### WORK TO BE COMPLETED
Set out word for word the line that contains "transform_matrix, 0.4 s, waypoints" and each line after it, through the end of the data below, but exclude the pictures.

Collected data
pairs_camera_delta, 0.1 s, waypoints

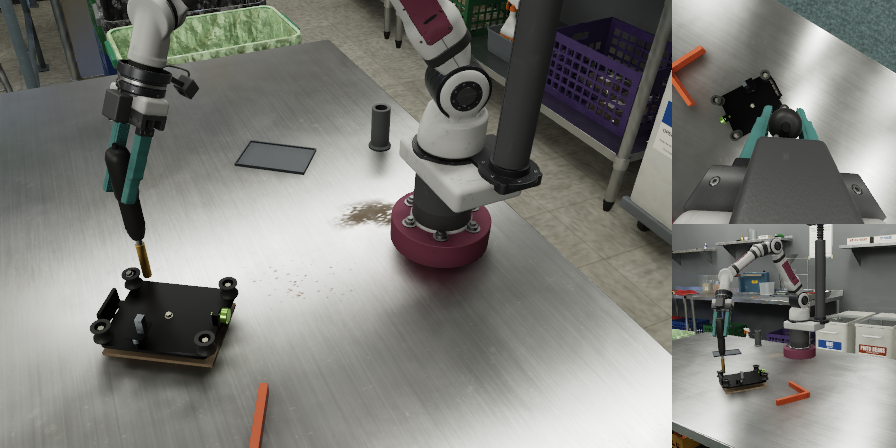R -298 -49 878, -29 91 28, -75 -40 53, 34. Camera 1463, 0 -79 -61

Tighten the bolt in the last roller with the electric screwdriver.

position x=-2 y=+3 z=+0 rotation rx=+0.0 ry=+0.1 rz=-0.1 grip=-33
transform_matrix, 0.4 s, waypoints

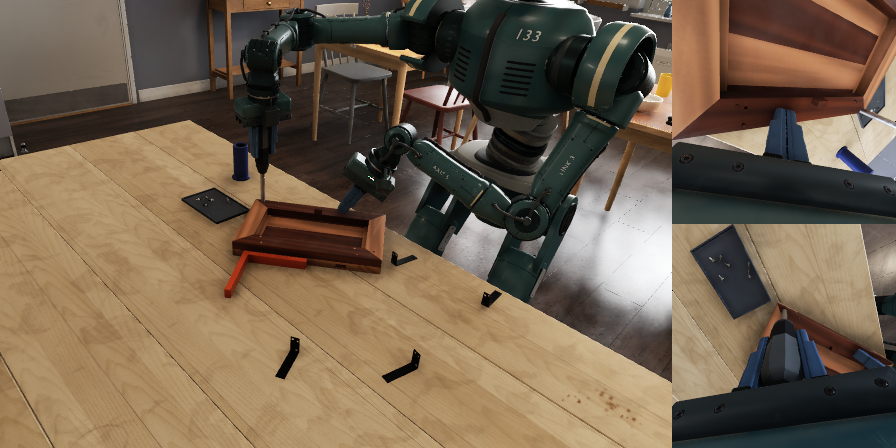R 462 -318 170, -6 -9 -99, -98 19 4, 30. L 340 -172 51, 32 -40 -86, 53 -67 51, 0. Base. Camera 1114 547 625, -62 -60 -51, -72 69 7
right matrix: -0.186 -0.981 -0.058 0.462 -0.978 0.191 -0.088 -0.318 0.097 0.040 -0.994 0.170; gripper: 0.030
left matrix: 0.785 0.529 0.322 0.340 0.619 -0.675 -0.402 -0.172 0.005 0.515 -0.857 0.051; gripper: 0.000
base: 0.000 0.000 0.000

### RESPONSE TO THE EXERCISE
transform_matrix, 0.4 s, waypoints

R 462 -318 170, -6 -9 -99, -98 19 4, 30. L 340 -172 51, 32 -40 -86, 53 -67 51, 0. Base. Camera 1114 547 625, -62 -60 -51, -72 69 7
right matrix: -0.186 -0.981 -0.058 0.462 -0.978 0.191 -0.088 -0.318 0.097 0.040 -0.994 0.170; gripper: 0.030
left matrix: 0.785 0.529 0.322 0.340 0.619 -0.675 -0.402 -0.172 0.005 0.515 -0.857 0.051; gripper: 0.000
base: 0.000 0.000 0.000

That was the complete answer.